Selon Patrice Chartrand, la comparaison des performances environnementales entre les deux fonderies est pertinente. Il invite toutefois à la prudence. Il est mentionné que la fonderie d’Aurubis accepte des concentrés complexes, mais n’est pas reconnue comme une des cinq fonderies qui prennent de ces concentrés, explique-t-il.

De son côté, la Fonderie Horne estime qu’une comparaison n’est pas possible. La nature du procédé est très différente et il y a peu ou aucun détail sur l’alimentation de leur usine, ce qui rend très difficile une comparaison entre nos deux usines, même si les deux produisent des anodes de cuivre, nous a répondu par courriel la représentante de l’entreprise, Cindy Caouette, après avoir consulté les experts de la fonderie.

En ce qui concerne la station d’échantillonnage permettant de mesurer une concentration d’arsenic dans l’air en Allemagne, la Fonderie Horne précise qu’elle est située beaucoup plus loin que la station de mesure la plus proche de la Fonderie Horne, situé à environ 400 mètres du réacteur, mais aux abords du terrain de l’entreprise, selon nos calculs. La station légale d’Aurubis ne se trouve pas dans les vents dominants et est située beaucoup plus loin de l’entreprise que celle de la Fonderie Horne, ce qui peut avoir une incidence sur les résultats, précise Mme Caouette.

Deux entreprises soumises à un plan de réduction d’arsenic

Questionnée sur ses capacités à respecter le seuil d’arsenic recommandé par l’Union européenne, soit de 6 ng/m3, la fonderie d’Aurubis nous a fourni peu de précisions. La représentante de l’entreprise a répondu par courriel que cela était possible en raison de « mesures d’amélioration continue ». Des zones de manutention et de stockage fermées, des processus à faibles émissions, des installations pour capturer les émissions diffuses pendant le traitement en créant une nouvelle technologie innovante et efficace, a-t-on précisé par courriel.

Comme pour la Fonderie Horne, la fonderie d’Aurubis est soumise depuis plusieurs années à des plans de réduction de ses émissions atmosphériques.
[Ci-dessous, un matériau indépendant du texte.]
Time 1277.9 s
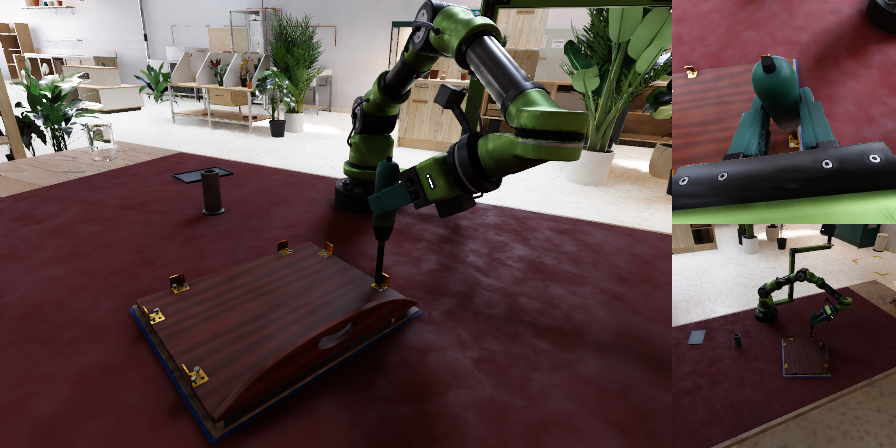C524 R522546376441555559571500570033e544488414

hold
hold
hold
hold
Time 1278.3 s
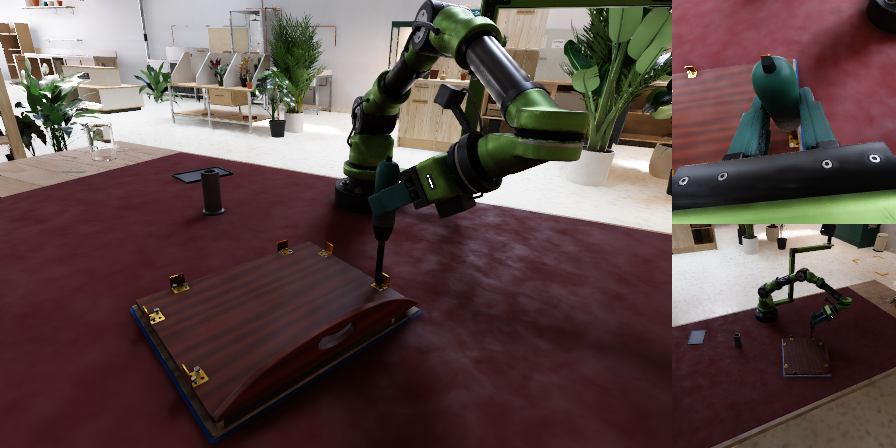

Un comité de suivi a été mis sur pied en collaboration avec la Ville en 2003. L’entreprise en est à sa sixième entente de réduction de l’arsenic et celle-ci affirme avoir dépensé un demi-milliard de dollars uniquement pour améliorer ses performances environnementales depuis l’an 2000, sans toutefois préciser quel montant était réservé à la réduction des émissions atmosphériques. Depuis 2003, l’entreprise déclare avoir réduit d’environ de moitié ses émissions d’arsenic.

La Fonderie Horne s’est quant à elle conformée à une première attestation d’assainissement en 2007 puis à une seconde en 2017. L’entreprise a déposé deux plans d’action de réduction des émissions atmosphériques dans ce contexte et un troisième en décembre dernier. Elle estimait en mai dernier avoir réduit de 81 % ses émissions d’arsenic depuis 2004 et déclarait investir le tiers de son budget annuel d’investissement dans son volet environnemental. De 2006 à 2021, la fonderie déclarait investir 30 millions de dollars pour des projets reliés à la réduction des émissions atmosphériques. Dans son nouveau plan d’action déposé en décembre 2019, elle prévoit investir environ 180 millions de dollars de plus.